# Simulations

The Monty Hall problem is a probability puzzle that illustrates how counterintuitive probability can be, and this example offers a practical way to learn key programming concepts such as loops, conditionals, and randomness in R.

## **The Monty Hall Problem**

The Monty Hall problem originates from a game show where a contestant is faced with three doors. Behind one door is a car (the prize), and behind the other two doors are goats. The contestant initially selects one of the doors. Then, the host, who knows what’s behind the doors, opens one of the remaining doors, revealing a goat. The contestant is then asked whether they would like to stick with their original choice or switch to the other unopened door. The question is: should the contestant switch or stay to maximize their chances of winning?

Mathematically, switching offers a 2/3 chance of winning, while staying with the original choice only gives a 1/3 chance of winning. This simulation will demonstrate why switching is the better strategy by running thousands of trials.

## **Key Concepts in R Programming**

To simulate the Monty Hall problem, we will use several core programming concepts in R:

* **Variables**: Variables store values and help track information like the number of wins or the number of games played.
* **Loops**: A loop allows us to repeat a block of code multiple times.
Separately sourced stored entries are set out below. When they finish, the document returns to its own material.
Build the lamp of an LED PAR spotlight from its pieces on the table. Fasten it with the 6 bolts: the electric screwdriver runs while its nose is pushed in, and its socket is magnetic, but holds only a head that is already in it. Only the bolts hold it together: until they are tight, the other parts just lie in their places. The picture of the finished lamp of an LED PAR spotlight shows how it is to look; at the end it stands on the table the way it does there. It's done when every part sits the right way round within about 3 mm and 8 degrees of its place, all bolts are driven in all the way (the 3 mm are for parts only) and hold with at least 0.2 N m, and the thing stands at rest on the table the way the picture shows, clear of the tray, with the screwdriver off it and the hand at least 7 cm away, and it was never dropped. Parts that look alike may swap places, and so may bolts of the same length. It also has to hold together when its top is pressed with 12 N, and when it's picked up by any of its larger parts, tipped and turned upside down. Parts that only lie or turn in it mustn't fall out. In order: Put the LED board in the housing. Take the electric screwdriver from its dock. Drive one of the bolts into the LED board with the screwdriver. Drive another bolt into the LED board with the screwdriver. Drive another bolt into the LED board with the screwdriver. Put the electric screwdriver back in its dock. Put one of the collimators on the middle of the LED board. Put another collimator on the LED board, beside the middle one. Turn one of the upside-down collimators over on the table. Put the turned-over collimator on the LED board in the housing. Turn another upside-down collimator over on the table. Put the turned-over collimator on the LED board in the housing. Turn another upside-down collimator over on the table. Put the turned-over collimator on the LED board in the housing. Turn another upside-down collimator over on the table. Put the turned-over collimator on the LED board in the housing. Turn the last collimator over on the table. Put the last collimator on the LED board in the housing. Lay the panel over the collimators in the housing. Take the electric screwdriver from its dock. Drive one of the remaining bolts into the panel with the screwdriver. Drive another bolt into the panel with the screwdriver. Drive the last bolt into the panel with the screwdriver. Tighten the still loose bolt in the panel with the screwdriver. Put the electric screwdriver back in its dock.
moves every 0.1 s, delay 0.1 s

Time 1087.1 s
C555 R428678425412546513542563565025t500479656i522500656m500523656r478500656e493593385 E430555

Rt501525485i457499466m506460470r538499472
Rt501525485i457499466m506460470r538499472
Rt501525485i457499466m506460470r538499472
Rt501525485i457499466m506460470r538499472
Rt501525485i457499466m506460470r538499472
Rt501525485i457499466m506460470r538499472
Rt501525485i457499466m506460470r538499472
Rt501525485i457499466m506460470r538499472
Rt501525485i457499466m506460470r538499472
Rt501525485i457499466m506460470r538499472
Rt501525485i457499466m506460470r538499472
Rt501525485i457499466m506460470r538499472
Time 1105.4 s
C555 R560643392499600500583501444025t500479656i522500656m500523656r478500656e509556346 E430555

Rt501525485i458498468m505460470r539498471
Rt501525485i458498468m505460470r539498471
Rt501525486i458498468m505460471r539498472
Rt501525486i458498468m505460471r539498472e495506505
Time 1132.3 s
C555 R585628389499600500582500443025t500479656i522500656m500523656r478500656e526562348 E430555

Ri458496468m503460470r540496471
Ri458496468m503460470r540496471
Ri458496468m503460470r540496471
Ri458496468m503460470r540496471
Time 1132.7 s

Here, a `for` loop will help us simulate the game thousands of times.
* **Conditionals (if-else statements)**: These enable the program to make decisions based on logical conditions.
* **Random Number Generation**: Random numbers are critical for simulating real-life scenarios like randomly assigning the car to a door or randomly choosing a door.

## **The R Code Explained**

Let’s walk through the Monty Hall simulation code in detail:

### **a. Initializing Variables**

```r
wins <- 0
games_played <- 0
```

We initialize two variables, `wins` and `games_played`, both set to 0. `wins` will count how many times the contestant wins the game, and `games_played` keeps track of the total number of games played.

### **b. Defining the Doors**

```r
doors <- seq(1, 3)
```

The variable `doors` holds the possible doors (1, 2, and 3) behind which the car could be hidden. This sequence will be used to simulate the possible locations for the car and contestant choices.

### **c. Setting Parameters**

```r
n <- 10000
decision <- "switch"
```

We set `n` to 10,000, which specifies how many games will be simulated. The variable `decision` controls the contestant’s strategy: `"switch"` means the contestant will always switch doors, while `"stay"` would indicate the contestant sticks with their original choice.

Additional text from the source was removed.